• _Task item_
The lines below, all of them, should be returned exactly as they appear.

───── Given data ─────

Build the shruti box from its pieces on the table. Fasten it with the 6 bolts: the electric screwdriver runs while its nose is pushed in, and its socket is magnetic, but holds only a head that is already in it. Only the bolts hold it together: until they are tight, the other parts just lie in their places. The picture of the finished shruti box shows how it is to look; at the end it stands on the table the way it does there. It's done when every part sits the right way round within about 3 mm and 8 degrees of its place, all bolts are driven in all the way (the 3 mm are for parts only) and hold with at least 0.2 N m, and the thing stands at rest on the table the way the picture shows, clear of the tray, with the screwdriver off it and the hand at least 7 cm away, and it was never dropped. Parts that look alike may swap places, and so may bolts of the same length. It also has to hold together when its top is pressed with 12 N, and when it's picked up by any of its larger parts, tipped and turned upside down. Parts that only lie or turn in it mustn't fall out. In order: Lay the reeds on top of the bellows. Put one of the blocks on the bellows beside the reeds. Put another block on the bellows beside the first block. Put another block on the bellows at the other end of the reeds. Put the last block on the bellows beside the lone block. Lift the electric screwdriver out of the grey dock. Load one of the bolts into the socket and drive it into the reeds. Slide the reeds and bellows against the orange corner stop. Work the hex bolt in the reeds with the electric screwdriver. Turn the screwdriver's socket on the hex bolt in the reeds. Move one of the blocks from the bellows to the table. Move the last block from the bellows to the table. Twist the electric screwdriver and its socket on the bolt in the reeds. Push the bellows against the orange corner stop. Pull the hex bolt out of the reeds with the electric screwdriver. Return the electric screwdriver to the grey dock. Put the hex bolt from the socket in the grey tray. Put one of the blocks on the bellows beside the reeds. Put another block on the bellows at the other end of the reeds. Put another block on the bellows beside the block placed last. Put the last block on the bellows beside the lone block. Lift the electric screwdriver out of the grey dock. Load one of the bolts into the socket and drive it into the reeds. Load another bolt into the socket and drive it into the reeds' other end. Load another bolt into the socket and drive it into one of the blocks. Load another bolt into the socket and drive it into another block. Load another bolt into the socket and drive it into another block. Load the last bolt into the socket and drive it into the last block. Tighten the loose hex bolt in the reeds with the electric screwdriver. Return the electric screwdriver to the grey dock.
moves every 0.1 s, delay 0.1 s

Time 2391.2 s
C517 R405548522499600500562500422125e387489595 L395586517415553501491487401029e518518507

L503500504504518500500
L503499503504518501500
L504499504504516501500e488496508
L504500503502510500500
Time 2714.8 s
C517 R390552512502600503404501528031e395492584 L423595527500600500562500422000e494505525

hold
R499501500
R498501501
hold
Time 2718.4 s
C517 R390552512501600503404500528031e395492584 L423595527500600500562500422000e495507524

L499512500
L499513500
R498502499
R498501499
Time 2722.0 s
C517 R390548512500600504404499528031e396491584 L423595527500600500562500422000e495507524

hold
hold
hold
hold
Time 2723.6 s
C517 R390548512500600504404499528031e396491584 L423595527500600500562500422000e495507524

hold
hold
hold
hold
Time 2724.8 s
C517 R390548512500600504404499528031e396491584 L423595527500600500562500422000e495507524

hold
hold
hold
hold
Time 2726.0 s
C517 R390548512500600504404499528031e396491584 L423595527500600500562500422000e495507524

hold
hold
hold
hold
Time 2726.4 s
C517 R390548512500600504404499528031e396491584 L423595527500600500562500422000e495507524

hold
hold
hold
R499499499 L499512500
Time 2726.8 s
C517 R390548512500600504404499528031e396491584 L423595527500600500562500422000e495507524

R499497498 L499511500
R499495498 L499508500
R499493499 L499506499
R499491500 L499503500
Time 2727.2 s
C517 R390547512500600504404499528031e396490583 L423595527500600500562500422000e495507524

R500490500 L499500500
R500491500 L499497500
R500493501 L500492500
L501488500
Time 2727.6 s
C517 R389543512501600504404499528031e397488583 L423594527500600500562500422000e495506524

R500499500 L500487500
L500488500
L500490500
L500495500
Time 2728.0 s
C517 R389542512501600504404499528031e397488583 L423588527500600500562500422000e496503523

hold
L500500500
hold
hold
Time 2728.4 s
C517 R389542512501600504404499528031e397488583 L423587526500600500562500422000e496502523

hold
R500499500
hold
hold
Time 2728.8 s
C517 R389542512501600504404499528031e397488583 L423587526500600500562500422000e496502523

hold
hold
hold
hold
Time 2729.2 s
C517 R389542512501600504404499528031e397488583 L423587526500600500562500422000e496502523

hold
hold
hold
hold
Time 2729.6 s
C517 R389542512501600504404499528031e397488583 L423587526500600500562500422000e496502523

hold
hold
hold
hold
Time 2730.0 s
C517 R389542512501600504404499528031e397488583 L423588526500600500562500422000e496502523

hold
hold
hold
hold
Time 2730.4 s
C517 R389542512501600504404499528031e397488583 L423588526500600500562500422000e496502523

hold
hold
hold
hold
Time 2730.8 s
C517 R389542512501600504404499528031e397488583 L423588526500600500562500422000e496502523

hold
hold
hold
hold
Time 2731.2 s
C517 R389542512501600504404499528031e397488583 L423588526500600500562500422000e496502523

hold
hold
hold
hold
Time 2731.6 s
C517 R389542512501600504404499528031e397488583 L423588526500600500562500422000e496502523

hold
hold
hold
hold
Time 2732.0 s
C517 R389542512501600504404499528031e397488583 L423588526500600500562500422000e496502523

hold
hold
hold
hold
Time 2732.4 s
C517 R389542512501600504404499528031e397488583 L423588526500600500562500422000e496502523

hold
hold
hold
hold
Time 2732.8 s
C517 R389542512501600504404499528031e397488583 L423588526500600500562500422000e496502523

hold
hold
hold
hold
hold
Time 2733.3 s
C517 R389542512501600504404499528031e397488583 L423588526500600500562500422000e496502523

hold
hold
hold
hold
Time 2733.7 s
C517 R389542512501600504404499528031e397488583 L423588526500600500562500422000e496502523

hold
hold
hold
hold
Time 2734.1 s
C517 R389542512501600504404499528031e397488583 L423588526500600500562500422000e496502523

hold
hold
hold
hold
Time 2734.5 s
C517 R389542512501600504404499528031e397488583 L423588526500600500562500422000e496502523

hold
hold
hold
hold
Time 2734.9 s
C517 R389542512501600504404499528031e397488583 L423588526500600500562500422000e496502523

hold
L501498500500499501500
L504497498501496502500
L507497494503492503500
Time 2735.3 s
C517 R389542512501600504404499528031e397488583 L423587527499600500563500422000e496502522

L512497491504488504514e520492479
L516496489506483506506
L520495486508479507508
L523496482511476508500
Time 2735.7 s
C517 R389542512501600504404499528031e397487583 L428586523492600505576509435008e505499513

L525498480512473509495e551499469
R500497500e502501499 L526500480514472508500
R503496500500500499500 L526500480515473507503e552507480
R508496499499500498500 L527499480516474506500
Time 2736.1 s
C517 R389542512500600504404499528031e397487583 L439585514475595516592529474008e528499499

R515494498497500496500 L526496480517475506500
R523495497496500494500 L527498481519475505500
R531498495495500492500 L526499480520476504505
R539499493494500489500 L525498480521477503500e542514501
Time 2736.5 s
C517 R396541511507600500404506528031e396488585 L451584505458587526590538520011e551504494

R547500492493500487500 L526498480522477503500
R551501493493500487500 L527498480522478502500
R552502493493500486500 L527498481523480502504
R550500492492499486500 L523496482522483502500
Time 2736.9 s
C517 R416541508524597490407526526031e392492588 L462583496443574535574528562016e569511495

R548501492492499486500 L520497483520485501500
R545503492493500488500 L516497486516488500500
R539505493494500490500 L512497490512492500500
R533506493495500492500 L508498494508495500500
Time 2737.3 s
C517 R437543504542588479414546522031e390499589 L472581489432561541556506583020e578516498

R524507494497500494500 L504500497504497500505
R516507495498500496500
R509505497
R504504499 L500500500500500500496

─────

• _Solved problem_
Build the shruti box from its pieces on the table. Fasten it with the 6 bolts: the electric screwdriver runs while its nose is pushed in, and its socket is magnetic, but holds only a head that is already in it. Only the bolts hold it together: until they are tight, the other parts just lie in their places. The picture of the finished shruti box shows how it is to look; at the end it stands on the table the way it does there. It's done when every part sits the right way round within about 3 mm and 8 degrees of its place, all bolts are driven in all the way (the 3 mm are for parts only) and hold with at least 0.2 N m, and the thing stands at rest on the table the way the picture shows, clear of the tray, with the screwdriver off it and the hand at least 7 cm away, and it was never dropped. Parts that look alike may swap places, and so may bolts of the same length. It also has to hold together when its top is pressed with 12 N, and when it's picked up by any of its larger parts, tipped and turned upside down. Parts that only lie or turn in it mustn't fall out. In order: Lay the reeds on top of the bellows. Put one of the blocks on the bellows beside the reeds. Put another block on the bellows beside the first block. Put another block on the bellows at the other end of the reeds. Put the last block on the bellows beside the lone block. Lift the electric screwdriver out of the grey dock. Load one of the bolts into the socket and drive it into the reeds. Slide the reeds and bellows against the orange corner stop. Work the hex bolt in the reeds with the electric screwdriver. Turn the screwdriver's socket on the hex bolt in the reeds. Move one of the blocks from the bellows to the table. Move the last block from the bellows to the table. Twist the electric screwdriver and its socket on the bolt in the reeds. Push the bellows against the orange corner stop. Pull the hex bolt out of the reeds with the electric screwdriver. Return the electric screwdriver to the grey dock. Put the hex bolt from the socket in the grey tray. Put one of the blocks on the bellows beside the reeds. Put another block on the bellows at the other end of the reeds. Put another block on the bellows beside the block placed last. Put the last block on the bellows beside the lone block. Lift the electric screwdriver out of the grey dock. Load one of the bolts into the socket and drive it into the reeds. Load another bolt into the socket and drive it into the reeds' other end. Load another bolt into the socket and drive it into one of the blocks. Load another bolt into the socket and drive it into another block. Load another bolt into the socket and drive it into another block. Load the last bolt into the socket and drive it into the last block. Tighten the loose hex bolt in the reeds with the electric screwdriver. Return the electric screwdriver to the grey dock.
moves every 0.1 s, delay 0.1 s

Time 2391.2 s
C517 R405548522499600500562500422125e387489595 L395586517415553501491487401029e518518507

L503500504504518500500
L503499503504518501500
L504499504504516501500e488496508
L504500503502510500500
Time 2714.8 s
C517 R390552512502600503404501528031e395492584 L423595527500600500562500422000e494505525

hold
R499501500
R498501501
hold
Time 2718.4 s
C517 R390552512501600503404500528031e395492584 L423595527500600500562500422000e495507524

L499512500
L499513500
R498502499
R498501499
Time 2722.0 s
C517 R390548512500600504404499528031e396491584 L423595527500600500562500422000e495507524

hold
hold
hold
hold
Time 2723.6 s
C517 R390548512500600504404499528031e396491584 L423595527500600500562500422000e495507524

hold
hold
hold
hold
Time 2724.8 s
C517 R390548512500600504404499528031e396491584 L423595527500600500562500422000e495507524

hold
hold
hold
hold
Time 2726.0 s
C517 R390548512500600504404499528031e396491584 L423595527500600500562500422000e495507524

hold
hold
hold
hold
Time 2726.4 s
C517 R390548512500600504404499528031e396491584 L423595527500600500562500422000e495507524

hold
hold
hold
R499499499 L499512500
Time 2726.8 s
C517 R390548512500600504404499528031e396491584 L423595527500600500562500422000e495507524

R499497498 L499511500
R499495498 L499508500
R499493499 L499506499
R499491500 L499503500
Time 2727.2 s
C517 R390547512500600504404499528031e396490583 L423595527500600500562500422000e495507524

R500490500 L499500500
R500491500 L499497500
R500493501 L500492500
L501488500
Time 2727.6 s
C517 R389543512501600504404499528031e397488583 L423594527500600500562500422000e495506524

R500499500 L500487500
L500488500
L500490500
L500495500
Time 2728.0 s
C517 R389542512501600504404499528031e397488583 L423588527500600500562500422000e496503523

hold
L500500500
hold
hold
Time 2728.4 s
C517 R389542512501600504404499528031e397488583 L423587526500600500562500422000e496502523

hold
R500499500
hold
hold
Time 2728.8 s
C517 R389542512501600504404499528031e397488583 L423587526500600500562500422000e496502523

hold
hold
hold
hold
Time 2729.2 s
C517 R389542512501600504404499528031e397488583 L423587526500600500562500422000e496502523

hold
hold
hold
hold
Time 2729.6 s
C517 R389542512501600504404499528031e397488583 L423587526500600500562500422000e496502523

hold
hold
hold
hold
Time 2730.0 s
C517 R389542512501600504404499528031e397488583 L423588526500600500562500422000e496502523

hold
hold
hold
hold
Time 2730.4 s
C517 R389542512501600504404499528031e397488583 L423588526500600500562500422000e496502523

hold
hold
hold
hold
Time 2730.8 s
C517 R389542512501600504404499528031e397488583 L423588526500600500562500422000e496502523

hold
hold
hold
hold
Time 2731.2 s
C517 R389542512501600504404499528031e397488583 L423588526500600500562500422000e496502523

hold
hold
hold
hold
Time 2731.6 s
C517 R389542512501600504404499528031e397488583 L423588526500600500562500422000e496502523

hold
hold
hold
hold
Time 2732.0 s
C517 R389542512501600504404499528031e397488583 L423588526500600500562500422000e496502523

hold
hold
hold
hold
Time 2732.4 s
C517 R389542512501600504404499528031e397488583 L423588526500600500562500422000e496502523

hold
hold
hold
hold
Time 2732.8 s
C517 R389542512501600504404499528031e397488583 L423588526500600500562500422000e496502523

hold
hold
hold
hold
hold
Time 2733.3 s
C517 R389542512501600504404499528031e397488583 L423588526500600500562500422000e496502523

hold
hold
hold
hold
Time 2733.7 s
C517 R389542512501600504404499528031e397488583 L423588526500600500562500422000e496502523

hold
hold
hold
hold
Time 2734.1 s
C517 R389542512501600504404499528031e397488583 L423588526500600500562500422000e496502523

hold
hold
hold
hold
Time 2734.5 s
C517 R389542512501600504404499528031e397488583 L423588526500600500562500422000e496502523

hold
hold
hold
hold
Time 2734.9 s
C517 R389542512501600504404499528031e397488583 L423588526500600500562500422000e496502523

hold
L501498500500499501500
L504497498501496502500
L507497494503492503500
Time 2735.3 s
C517 R389542512501600504404499528031e397488583 L423587527499600500563500422000e496502522

L512497491504488504514e520492479
L516496489506483506506
L520495486508479507508
L523496482511476508500
Time 2735.7 s
C517 R389542512501600504404499528031e397487583 L428586523492600505576509435008e505499513

L525498480512473509495e551499469
R500497500e502501499 L526500480514472508500
R503496500500500499500 L526500480515473507503e552507480
R508496499499500498500 L527499480516474506500
Time 2736.1 s
C517 R389542512500600504404499528031e397487583 L439585514475595516592529474008e528499499

R515494498497500496500 L526496480517475506500
R523495497496500494500 L527498481519475505500
R531498495495500492500 L526499480520476504505
R539499493494500489500 L525498480521477503500e542514501
Time 2736.5 s
C517 R396541511507600500404506528031e396488585 L451584505458587526590538520011e551504494

R547500492493500487500 L526498480522477503500
R551501493493500487500 L527498480522478502500
R552502493493500486500 L527498481523480502504
R550500492492499486500 L523496482522483502500
Time 2736.9 s
C517 R416541508524597490407526526031e392492588 L462583496443574535574528562016e569511495

R548501492492499486500 L520497483520485501500
R545503492493500488500 L516497486516488500500
R539505493494500490500 L512497490512492500500
R533506493495500492500 L508498494508495500500
Time 2737.3 s
C517 R437543504542588479414546522031e390499589 L472581489432561541556506583020e578516498

R524507494497500494500 L504500497504497500505
R516507495498500496500
R509505497
R504504499 L500500500500500500496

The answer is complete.